Nadine Dalhoff hat Holzingenieurwesen an der Hochschule für angewandte Wissenschaft und Kunst in Hildesheim studiert. Im Anschluss nahm die angehende Tragwerkplanerin ihr Masterstudium im Bereich Green Building Engineering an der TH Köln auf, das sie 2022 erfolgreich abschloss. Die im Rahmen ihrer Werkstudententätigkeit für Brüninghoff entstandene Abschlussarbeit befasst sich mit den Auswirkungen von Grünwänden auf die Raumluftqualität und Holzfeuchte im Holzbau.

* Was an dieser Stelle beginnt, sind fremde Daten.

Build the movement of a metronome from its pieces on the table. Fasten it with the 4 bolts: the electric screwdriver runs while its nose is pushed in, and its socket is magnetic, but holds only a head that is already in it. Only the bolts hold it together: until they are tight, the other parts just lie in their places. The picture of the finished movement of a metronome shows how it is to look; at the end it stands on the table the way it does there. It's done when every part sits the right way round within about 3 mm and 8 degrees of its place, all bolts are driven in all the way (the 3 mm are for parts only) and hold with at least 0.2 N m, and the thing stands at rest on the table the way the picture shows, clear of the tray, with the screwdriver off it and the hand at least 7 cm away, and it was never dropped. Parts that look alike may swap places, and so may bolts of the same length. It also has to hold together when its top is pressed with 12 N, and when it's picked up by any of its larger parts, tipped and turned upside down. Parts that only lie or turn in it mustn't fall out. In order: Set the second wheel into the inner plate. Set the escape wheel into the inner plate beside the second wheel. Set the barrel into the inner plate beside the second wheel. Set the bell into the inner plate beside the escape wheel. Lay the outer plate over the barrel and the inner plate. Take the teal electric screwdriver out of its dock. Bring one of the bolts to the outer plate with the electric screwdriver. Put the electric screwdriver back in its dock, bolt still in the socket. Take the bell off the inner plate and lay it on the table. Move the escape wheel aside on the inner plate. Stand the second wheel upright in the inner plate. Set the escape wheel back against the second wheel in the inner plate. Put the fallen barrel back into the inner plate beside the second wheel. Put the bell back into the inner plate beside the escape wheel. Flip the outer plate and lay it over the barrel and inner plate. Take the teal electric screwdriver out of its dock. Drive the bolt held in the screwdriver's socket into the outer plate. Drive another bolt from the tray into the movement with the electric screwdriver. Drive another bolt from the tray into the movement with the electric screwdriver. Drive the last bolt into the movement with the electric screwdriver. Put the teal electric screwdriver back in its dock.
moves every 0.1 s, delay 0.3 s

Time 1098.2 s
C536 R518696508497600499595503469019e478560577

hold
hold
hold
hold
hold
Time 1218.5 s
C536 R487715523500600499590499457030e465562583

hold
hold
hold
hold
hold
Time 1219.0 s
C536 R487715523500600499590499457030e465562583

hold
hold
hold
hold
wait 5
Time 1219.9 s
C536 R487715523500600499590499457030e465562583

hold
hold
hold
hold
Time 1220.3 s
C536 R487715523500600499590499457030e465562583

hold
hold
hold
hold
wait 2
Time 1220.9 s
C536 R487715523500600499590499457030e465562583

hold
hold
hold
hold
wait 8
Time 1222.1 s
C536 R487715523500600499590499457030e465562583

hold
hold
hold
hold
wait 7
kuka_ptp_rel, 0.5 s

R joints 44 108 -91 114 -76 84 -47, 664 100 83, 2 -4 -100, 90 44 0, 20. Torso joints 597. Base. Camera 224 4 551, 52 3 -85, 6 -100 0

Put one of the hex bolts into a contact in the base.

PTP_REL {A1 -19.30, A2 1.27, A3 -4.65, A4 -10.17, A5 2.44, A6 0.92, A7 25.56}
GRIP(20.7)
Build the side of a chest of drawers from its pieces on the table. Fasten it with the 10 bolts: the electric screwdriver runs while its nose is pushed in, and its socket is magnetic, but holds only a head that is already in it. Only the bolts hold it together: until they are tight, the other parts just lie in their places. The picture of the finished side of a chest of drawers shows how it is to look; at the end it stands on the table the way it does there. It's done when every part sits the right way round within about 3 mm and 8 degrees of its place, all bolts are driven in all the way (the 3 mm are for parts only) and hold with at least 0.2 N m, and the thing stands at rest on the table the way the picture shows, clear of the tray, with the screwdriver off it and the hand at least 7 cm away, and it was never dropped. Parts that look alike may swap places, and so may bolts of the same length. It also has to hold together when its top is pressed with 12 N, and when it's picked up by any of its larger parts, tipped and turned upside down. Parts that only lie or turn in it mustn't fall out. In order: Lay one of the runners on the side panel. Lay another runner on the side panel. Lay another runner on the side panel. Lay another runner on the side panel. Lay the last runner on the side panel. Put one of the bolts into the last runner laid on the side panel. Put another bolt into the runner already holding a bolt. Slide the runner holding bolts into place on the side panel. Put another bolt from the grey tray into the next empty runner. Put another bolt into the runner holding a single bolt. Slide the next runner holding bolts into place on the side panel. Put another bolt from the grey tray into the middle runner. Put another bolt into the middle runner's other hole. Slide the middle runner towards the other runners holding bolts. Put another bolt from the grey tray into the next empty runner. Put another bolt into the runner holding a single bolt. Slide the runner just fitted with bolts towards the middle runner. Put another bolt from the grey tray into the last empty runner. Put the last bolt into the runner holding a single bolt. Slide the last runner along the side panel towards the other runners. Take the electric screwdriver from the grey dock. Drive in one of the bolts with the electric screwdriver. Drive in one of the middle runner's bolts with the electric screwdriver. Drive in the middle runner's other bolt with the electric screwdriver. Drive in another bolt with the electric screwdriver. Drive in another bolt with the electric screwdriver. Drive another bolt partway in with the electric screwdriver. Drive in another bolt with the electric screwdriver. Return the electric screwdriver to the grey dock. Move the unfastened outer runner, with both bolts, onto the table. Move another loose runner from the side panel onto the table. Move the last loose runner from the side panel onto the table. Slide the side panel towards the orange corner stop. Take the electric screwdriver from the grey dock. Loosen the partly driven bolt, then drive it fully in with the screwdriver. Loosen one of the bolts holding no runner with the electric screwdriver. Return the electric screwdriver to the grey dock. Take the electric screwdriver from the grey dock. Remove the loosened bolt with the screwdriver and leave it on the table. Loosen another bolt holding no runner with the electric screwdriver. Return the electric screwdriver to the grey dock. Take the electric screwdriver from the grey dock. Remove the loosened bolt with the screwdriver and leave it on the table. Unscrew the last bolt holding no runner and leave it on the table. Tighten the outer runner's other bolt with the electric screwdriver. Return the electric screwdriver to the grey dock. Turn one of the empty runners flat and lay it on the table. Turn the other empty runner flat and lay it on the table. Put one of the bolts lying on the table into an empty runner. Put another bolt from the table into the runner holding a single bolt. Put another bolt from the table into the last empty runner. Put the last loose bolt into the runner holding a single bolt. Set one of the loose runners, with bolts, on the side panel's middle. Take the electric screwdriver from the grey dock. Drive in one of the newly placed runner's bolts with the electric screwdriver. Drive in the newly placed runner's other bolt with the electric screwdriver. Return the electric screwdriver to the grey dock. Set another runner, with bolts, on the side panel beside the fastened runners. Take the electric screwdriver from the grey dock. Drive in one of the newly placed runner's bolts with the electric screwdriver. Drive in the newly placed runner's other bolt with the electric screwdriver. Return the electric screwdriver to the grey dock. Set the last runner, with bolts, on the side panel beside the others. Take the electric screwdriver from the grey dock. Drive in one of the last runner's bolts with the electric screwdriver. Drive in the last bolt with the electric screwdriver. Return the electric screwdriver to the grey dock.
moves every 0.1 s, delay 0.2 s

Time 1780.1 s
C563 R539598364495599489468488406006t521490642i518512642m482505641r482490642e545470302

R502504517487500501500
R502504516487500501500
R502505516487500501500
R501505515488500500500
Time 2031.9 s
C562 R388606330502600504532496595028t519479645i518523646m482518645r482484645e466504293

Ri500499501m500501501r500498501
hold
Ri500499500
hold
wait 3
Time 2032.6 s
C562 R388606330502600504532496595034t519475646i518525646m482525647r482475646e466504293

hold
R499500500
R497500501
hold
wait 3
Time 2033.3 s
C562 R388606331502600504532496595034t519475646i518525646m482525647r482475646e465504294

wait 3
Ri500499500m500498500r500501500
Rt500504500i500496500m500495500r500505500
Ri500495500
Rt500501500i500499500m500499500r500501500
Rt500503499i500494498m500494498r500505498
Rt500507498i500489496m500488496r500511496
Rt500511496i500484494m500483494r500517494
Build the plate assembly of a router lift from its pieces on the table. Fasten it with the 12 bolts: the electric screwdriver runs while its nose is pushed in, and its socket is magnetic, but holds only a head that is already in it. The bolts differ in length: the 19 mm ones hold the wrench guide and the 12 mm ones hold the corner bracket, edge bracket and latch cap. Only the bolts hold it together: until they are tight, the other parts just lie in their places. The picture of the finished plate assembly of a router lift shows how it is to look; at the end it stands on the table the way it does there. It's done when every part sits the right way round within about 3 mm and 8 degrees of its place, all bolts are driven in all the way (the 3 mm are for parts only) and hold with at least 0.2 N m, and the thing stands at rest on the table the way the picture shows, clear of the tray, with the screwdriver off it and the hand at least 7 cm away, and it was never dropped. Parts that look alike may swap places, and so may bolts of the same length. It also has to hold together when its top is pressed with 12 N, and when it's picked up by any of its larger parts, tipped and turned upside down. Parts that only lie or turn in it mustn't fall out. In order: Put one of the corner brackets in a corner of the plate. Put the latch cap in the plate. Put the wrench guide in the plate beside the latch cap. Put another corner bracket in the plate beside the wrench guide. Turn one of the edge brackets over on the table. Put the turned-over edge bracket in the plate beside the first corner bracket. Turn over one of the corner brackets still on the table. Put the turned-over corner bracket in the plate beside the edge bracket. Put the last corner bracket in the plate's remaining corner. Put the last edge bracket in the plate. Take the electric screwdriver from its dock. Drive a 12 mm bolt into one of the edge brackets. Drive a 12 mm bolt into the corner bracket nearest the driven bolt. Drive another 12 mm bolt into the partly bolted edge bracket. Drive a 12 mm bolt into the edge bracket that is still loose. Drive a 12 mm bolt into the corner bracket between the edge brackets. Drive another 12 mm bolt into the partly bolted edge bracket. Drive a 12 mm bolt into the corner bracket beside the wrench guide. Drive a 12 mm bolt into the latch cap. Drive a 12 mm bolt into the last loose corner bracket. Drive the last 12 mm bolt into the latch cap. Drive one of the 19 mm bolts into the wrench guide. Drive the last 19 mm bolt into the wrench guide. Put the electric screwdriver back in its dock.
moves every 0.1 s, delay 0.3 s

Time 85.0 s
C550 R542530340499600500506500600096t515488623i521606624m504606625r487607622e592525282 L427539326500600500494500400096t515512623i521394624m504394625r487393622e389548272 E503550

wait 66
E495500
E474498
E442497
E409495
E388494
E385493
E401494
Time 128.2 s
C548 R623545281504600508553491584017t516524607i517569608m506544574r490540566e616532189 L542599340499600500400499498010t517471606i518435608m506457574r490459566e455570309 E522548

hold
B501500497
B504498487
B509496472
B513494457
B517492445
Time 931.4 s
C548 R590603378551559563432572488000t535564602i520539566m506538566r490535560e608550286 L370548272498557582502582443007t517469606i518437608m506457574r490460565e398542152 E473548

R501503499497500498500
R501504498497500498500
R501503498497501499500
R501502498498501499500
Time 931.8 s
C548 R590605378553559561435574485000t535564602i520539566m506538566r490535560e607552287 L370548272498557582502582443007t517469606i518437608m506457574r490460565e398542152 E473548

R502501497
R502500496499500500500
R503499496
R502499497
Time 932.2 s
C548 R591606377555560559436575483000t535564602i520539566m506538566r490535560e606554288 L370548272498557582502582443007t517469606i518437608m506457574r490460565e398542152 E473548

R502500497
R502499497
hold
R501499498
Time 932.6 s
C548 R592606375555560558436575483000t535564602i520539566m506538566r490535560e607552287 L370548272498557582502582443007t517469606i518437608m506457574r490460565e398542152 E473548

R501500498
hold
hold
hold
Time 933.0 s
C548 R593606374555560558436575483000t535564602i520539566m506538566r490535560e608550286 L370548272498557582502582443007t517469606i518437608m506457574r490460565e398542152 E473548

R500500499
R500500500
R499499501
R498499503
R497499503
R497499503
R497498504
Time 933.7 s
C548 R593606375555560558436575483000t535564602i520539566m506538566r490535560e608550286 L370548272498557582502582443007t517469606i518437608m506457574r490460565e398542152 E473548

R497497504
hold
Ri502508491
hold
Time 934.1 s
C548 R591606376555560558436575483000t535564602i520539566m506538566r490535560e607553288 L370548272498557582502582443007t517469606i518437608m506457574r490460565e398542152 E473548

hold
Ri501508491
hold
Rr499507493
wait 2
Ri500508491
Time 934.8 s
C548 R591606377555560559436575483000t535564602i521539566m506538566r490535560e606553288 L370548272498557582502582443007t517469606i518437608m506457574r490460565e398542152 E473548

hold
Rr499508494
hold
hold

Prof. Dr. Nina Kloster studierte an der Universität Duisburg-Essen und arbeitete anschließend am Fraunhofer-Institut für Umwelt-, Sicherheits- und Energietechnik Umsicht in Oberhausen. Parallel promovierte sie an der Universitätsmedizin der Johannes Gutenberg-Universität in Mainz zum Thema Biofilmmechanik. 2016 übernahm Prof. Dr. Kloster die Leitung des Fraunhofer-InHaus-Zentrums in Duisburg. Seit 2017 ist sie am Institut für Technische Gebäudeausrüstung (TGA) der TH Köln tätig (Lehrgebiet „Gesundheit und Komfort im Gebäude“).

Dr. Jan Wenker ist gelernter Tischler und studierte anschließend Holzwirtschaft (M. Sc.) an der Universität Hamburg mit Schwerpunkt Holzphysik,Holzwerkstoffe und Verfahrenstechnik. Nach der Promotion an der TU München zur Ökobilanzierung komplexer Holzprodukte ist er seit Anfang 2017 als Projektleiter Forschung, Entwicklung, Innovation bei Brüninghoff tätig. Dr. Wenker befasst sich hier insbesondere mit Systemen für den intelligenten Hybridbau sowie der Entwicklung und Umsetzung von Konzepten für nachhaltige Gebäude und Bauprozesse.